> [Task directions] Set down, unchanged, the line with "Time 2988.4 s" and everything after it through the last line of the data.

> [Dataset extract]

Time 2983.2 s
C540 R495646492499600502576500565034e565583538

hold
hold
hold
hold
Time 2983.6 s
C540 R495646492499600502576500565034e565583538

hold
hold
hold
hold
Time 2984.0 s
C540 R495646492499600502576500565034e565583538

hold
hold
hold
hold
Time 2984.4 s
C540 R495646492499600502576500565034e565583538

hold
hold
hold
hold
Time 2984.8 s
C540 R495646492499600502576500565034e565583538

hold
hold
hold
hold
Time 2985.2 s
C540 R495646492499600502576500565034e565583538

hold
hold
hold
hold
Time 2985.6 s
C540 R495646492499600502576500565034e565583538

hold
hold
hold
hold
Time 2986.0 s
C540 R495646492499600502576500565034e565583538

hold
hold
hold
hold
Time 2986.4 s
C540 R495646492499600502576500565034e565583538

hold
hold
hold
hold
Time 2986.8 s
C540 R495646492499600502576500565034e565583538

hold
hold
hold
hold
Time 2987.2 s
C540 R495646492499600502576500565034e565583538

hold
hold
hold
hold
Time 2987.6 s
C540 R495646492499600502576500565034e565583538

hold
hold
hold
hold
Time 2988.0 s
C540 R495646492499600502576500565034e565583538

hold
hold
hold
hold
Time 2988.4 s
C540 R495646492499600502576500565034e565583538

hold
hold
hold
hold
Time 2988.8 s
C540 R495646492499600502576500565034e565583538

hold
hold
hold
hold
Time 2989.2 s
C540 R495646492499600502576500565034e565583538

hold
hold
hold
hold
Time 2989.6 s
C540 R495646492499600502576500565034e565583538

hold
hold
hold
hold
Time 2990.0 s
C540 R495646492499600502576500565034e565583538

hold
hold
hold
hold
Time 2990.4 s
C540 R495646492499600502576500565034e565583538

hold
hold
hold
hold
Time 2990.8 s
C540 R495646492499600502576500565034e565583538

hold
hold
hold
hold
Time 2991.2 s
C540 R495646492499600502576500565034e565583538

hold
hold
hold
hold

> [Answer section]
Time 2988.4 s
C540 R495646492499600502576500565034e565583538

hold
hold
hold
hold
Time 2988.8 s
C540 R495646492499600502576500565034e565583538

hold
hold
hold
hold
Time 2989.2 s
C540 R495646492499600502576500565034e565583538

hold
hold
hold
hold
Time 2989.6 s
C540 R495646492499600502576500565034e565583538

hold
hold
hold
hold
Time 2990.0 s
C540 R495646492499600502576500565034e565583538

hold
hold
hold
hold
Time 2990.4 s
C540 R495646492499600502576500565034e565583538

hold
hold
hold
hold
Time 2990.8 s
C540 R495646492499600502576500565034e565583538

hold
hold
hold
hold
Time 2991.2 s
C540 R495646492499600502576500565034e565583538

hold
hold
hold
hold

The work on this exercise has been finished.